Premier président de la jeune République Algérienne, Ben Bella se trouve confronté à d’immenses défis. Avec un bilan humain et matériel extrêmement lourd de 132 ans de colonisations et 8 ans de guerres de libération, une administration désertée de ses cadres, des campagnes déstructurées par les déplacements de population et une économie dépendante de l’ancienne métropole, l’Algérie se trouve dans une situation difficile. C’est pourtant l’heure des grands choix idéologiques qui détermineront la position du pays pendant de nombreuses années.
Ben Bella n'est pas fondamentalement lié à une idéologie en particulier, même s’il est attaché au socialisme et au rôle central de l’Etat. Il promeut ainsi la mise en place de l’autogestion, s’inspirant notamment de l’expérience de Tito en Yougoslavie. Cuba ainsi que l’Egypte Nassérienne ont également constitué des références pour le nouveau président.
Sur le plan international, l’Algérie se positionne très vite parmi les principaux leaders du non alignement et du Tiers Monde. En octobre 1962, Ben Bella se rend à New York, où les Nations Unies viennent tout juste d’intégrer l’Algérie en tant que 109éme membre. Après avoir reçu par John Fitzgerald Kennedy, qui a soutenu l’indépendance de l’Algérie, il s’envole pour Cuba, au moment de la crise des fusées. Ces deux visites symbolisent à elles seules la volonté de pragmatisme et la politique de non alignement de l’Algérie indépendante. Ahmed Ben Bella sillonne le monde, et rencontre les grands dirigeants de la planète. Auréolée par le prestige de sa Révolution, l’Algérie constitue un modèle pour les peuples du Tiers-Monde et la lutte contre l’impérialisme. Alger devient le meilleur soutien des mouvements révolutionnaires, notamment en Afrique, si bien que la capitale algérienne est bientôt surnommée « la Mecque des mouvements de libération ». Che Guevara, Nelson Mandela ou encore Amilcar Cabral y ont séjourné et s’y sont entrainés avec l’aide de l’Algérie à mener le combat chez eux.

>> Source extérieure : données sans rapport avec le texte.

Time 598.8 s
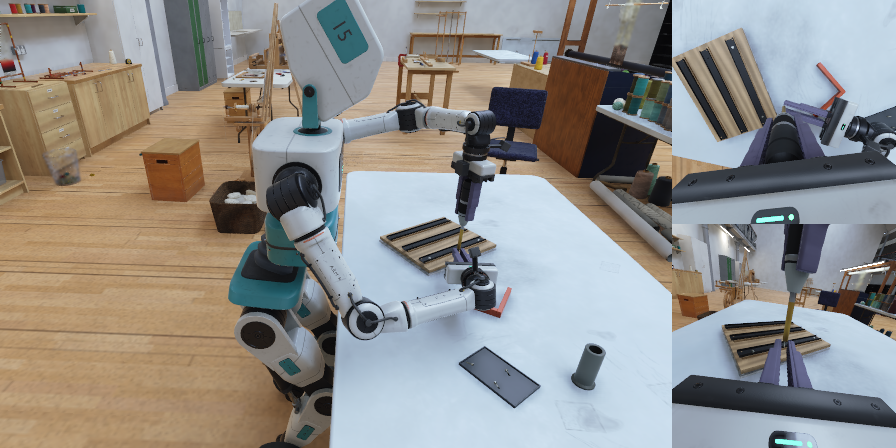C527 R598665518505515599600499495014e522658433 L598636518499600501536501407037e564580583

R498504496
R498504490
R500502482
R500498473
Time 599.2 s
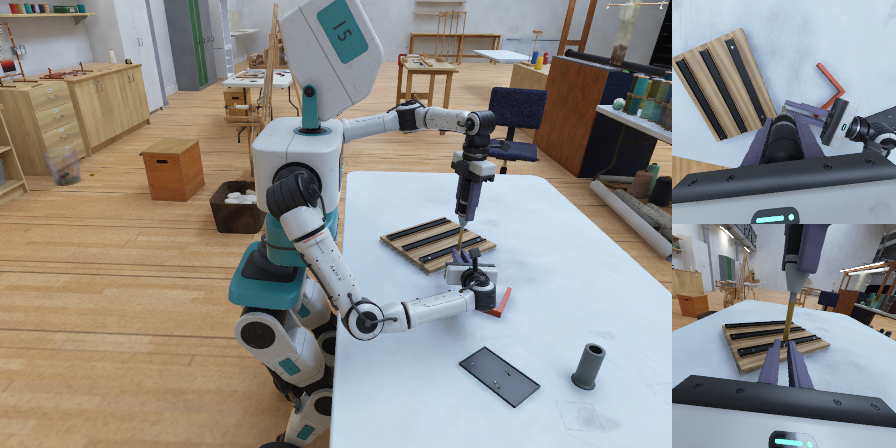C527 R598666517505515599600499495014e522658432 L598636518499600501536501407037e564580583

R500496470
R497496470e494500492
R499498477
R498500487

Ahmed Ben Bella compte sur cette stature internationale pour accroitre son leadership à l’intérieur. Cependant, des divisions apparaissent, et le Président est destitué en juin 1965 pour voir Houari Boumediene (Ministre de la Défense) lui succéder. Ce changement à la tête de l’Etat n’affectera pas le cap fixé sur la politique socio-économique et la position de l’Algérie sur la scène internationale.

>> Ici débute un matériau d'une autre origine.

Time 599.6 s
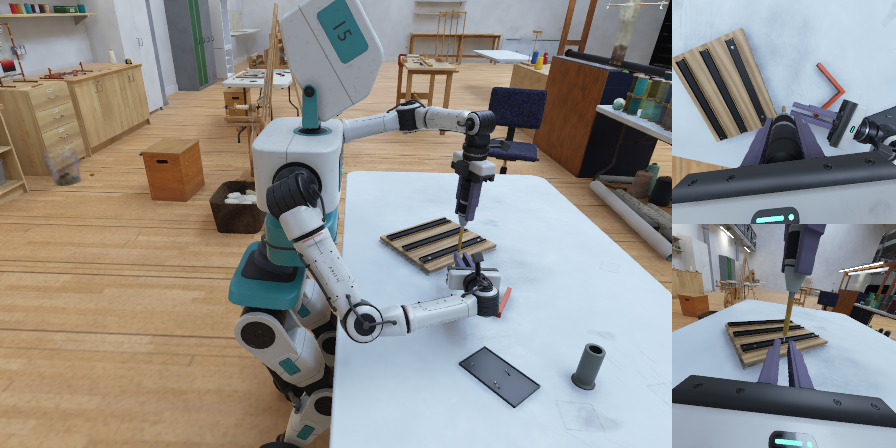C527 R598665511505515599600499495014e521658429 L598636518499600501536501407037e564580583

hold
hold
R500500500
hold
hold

Après des années passées dans l’oubli, Ben Bella revient sur le devant de la scène politique au début des années 1990, avec le Mouvement Démocratique Algérien (qu’il a fondé) mais sans obtenir toutefois le succès espéré aux élections. Le premier président de l’Algérie indépendante ne bénéficie sans doute pas du même statut auprès des générations nées après l’indépendance, qui forment déjà la majorité de la population Algérienne, et alors que le pays a beaucoup changé. Ahmed Ben Bella se consacre surtout à des dossiers internationaux et soutient des causes liées à son engagement passé, tels que la Palestine et l'Irak. En 2007, il sera nommé président de la Commission des Sages africains, structure chargée de la prévention et solution des problèmes du continent Africain, puis deviendra membre du comité de parrainage du Tribunal Russell sur la Palestine. Soutenant le mouvement altermondialiste, il publia également un livre (Ainsi était le Che) dédié à Ernesto Che Guevara, qu’il avait bien connu lors de son séjour en Algérie au début des années 1960.
En tant qu’analyste expérimenté de la vie politique et des relations internationales, et véritable mémoire vivante d’une page de l’Histoire Algérienne et Africaine, Ben Bella continuait à plus de 95 ans, d’animer les réunions de la Commission des Sages africains et à recevoir des personnalités africaines ou autres, parmi lesquels François Hollande lors de sa visite à Alger en décembre 2010. Au lendemain de sa mort, il y’a tout juste un mois, le candidat socialiste saluait ainsi la mémoire de « l'un des symboles d'une étape historique décisive ».
A la veille de la célébration du cinquantième anniversaire de l’indépendance de l’Algérie, la disparition d’Ahmed Ben Bella donne davantage de solennité à cette étape importante de l’Histoire. A l’instar de Nelson Mandela, Gamal Abdel Nasser ou Kwame Nkrumah, Ben Bella aura su incarner la rencontre du parcours d’un homme avec le destin d’un peuple, pour marquer solidement par sa contribution personnelle, la renaissance d’une Nation.